Every year the chemical industry and globally the anthropogenic activities emit significant amounts of chemicals released in the environment or in the form of mixtures in dietary and non-dietary consumer products, constituting in many cases emerging risk to the general public (Egeghy et al. 2012; Huang et al. 2017; Mitchell et al. 2013). The developed approach stands in line with the efforts invested, in the recent years within the fields of chemical safety and exposure science, to enhance the analysis of the cumulative exposure to multiple substances occurring in the environment and to deepen the understanding of the determinants and health impacts of multiple substance exposure. Furthermore, this modeling framework and more generally the rich class of copula functions could provide to exposure and risk assessors an attractive approach to enhance the assessment of cumulative exposures also on the basis on human biomonitoring data.
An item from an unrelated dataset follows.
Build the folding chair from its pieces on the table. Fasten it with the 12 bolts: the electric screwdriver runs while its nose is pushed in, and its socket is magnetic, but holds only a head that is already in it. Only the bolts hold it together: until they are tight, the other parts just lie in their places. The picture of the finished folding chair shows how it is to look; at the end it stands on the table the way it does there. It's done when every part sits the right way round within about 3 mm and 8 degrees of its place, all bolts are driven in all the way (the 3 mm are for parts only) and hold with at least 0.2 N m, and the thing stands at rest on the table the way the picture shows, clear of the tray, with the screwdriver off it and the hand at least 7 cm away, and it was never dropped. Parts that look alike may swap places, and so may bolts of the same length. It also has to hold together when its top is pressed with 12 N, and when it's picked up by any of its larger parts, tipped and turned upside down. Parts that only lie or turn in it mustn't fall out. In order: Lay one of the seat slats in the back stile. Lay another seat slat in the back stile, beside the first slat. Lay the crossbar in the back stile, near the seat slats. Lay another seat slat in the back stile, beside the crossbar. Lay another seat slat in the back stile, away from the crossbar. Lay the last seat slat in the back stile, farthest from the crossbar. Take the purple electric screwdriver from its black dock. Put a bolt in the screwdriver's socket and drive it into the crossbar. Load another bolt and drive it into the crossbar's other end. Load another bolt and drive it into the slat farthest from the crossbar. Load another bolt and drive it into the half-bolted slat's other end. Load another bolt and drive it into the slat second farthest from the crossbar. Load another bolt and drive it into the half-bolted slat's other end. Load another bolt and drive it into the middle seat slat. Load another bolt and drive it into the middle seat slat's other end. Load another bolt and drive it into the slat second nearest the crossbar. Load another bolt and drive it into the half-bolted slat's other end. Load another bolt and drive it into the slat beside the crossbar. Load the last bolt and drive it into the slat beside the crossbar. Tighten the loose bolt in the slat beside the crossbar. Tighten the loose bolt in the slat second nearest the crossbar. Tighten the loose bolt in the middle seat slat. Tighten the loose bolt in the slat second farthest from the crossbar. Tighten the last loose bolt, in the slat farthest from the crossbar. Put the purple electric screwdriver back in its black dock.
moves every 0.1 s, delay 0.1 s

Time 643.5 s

Cumulative exposure to multiple substances can occur through behavioral co-exposure with distinct pathways or co-exposure to mixtures. This is particularly significant in the context of high correlations as illustrated by the application with the simulated data and the comparison with state-of-the-art machine learning approaches.

Supplementary Information

The supplemental materials are contained in a Word document (supplemental materials S1) and an Excel document (supplemental materials S2), which can be accessed online on the journal website. The supplemental materials consist of further information on the variables discarded from the preliminary analysis, the descriptions of the posterior sampling of the correlation matrix R, of the generation of the simulated data, and of the machine learning algorithms compared with the implemented Bayesian copula-based regression.